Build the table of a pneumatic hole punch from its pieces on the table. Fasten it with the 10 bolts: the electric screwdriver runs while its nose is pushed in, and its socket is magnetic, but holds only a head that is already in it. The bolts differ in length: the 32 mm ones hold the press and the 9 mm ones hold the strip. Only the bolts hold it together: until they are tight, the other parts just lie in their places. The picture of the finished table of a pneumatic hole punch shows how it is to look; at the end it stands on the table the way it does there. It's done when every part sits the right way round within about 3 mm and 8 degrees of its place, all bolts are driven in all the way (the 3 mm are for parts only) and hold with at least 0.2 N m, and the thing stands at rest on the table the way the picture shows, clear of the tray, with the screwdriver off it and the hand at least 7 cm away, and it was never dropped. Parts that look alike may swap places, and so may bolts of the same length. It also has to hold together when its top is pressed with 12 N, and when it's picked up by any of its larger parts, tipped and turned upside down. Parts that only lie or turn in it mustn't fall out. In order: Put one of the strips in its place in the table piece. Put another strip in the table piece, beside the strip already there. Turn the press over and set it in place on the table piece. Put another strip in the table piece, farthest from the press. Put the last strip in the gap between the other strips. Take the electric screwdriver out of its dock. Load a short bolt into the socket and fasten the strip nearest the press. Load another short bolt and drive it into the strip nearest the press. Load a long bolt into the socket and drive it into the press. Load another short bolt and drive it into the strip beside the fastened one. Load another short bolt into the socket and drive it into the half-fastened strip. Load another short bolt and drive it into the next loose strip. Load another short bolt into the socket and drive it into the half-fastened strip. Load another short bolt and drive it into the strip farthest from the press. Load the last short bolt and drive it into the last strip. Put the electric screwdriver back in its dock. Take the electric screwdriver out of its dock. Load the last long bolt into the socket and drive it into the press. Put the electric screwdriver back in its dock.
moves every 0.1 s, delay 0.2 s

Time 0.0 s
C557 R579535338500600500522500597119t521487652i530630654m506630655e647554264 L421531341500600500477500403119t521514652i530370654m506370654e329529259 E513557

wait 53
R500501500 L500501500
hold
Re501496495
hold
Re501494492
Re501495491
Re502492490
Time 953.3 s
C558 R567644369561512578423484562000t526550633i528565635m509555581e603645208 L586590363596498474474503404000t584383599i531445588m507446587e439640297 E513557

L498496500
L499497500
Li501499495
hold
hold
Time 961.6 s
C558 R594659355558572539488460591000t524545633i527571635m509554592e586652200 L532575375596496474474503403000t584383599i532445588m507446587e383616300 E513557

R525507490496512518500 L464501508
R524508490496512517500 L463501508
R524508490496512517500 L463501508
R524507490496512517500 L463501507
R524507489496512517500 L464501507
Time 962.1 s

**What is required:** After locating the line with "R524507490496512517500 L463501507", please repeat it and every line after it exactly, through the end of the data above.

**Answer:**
R524507490496512517500 L463501507
R524507489496512517500 L464501507
Time 962.1 s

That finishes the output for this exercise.